Nathan menatap dingin Aubree. “Masakanmu ini pahit dan asin. Lihatlah di ujungnya bahkan ada gosong. Kau itu kalau tidak bisa memasak lebih baik tidak usah memasak!” decaknya kesal.

“Itu bukan gosong, Nathan. Tapi sedikit lebih matang. Rasanya pas. Tidak asin. Aku yakin itu. Aku sebelumnya sudah melihat di dinternet cara membuat lidah sapi khas makanan Prancis. Jadi tidak mungkin tidak enak. Kau pasti berbohong kan?” tuduh Aubree yang yakin kalau Nathan pasti mencari alasan.

“Makanlah. Kau coba sendiri masakanmu ini.” Nathan segera menyodorkan kotak makanan yang ada di tangannya pada Aubree, meminta gadis itu untuk memakan makanan yang dibuat oeh gadis aneh itu.

Aubree mengambil kotak makanan yang ada di tangan Nathan, lalu mulai mencoba makanan yang telah dia buat. Namun tiba-tiba Aubree langsung mengeluarkan kembali makanan itu dari mulutnya ke tisu—dan langsung membuangnya ke tempat sampah. Ya, apa yang dikatakan oleh Nathan adalah benar. Makanannya terasa pahit dan asin. Entah kenapa rasanya bisa seperti itu. Padahal Aubree sudah yakin kalau bumbu-bumbu yang dia campurkan benar.

“Bagaimana rasanya?” tanya Nathan setelah melihat Aubree memuntahkan sendiri makanan yang dibuat oleh gadis itu.

“Aku memasaknya terlalu matang, dan aku juga sedikit lebih bayak menaruh garam di makanan itu,” jawab Aubree membela diri.
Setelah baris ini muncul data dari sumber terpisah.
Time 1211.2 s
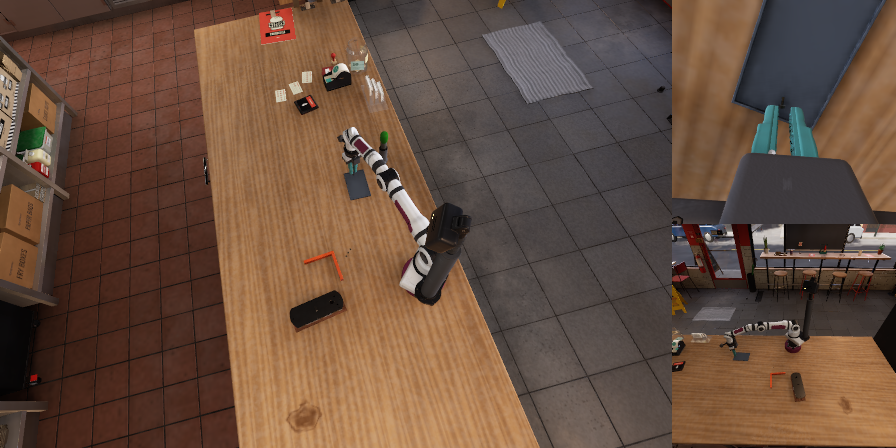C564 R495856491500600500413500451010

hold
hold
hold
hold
“Terlalu matang? Itu gosong, Aubree. Bukan terlalu matang. Kau juga meletakan banyak garam. Bukan sedikit. Lebih baik kau tidak usah memasak dari pada kau memasak seperti membuat racun,” tukas Nathan kesal tak lagi bisa menahan emosi ketika berhadapan dengan gadis di hadapannya.

Aubree tak mengindahkan ucapan Nathan. Gadis itu bangkit berdiri. Lalu menundukan kepalanya pada Nathan yang duduk di hadapanya itu. “Maaf, Sayang. Lain kali aku akan membuatkan makanan lezat untukmu. Sebentar lagi aku akan menjadi istrimu. Aku pastikan akan melayanimu dengan sebaik mungkin.”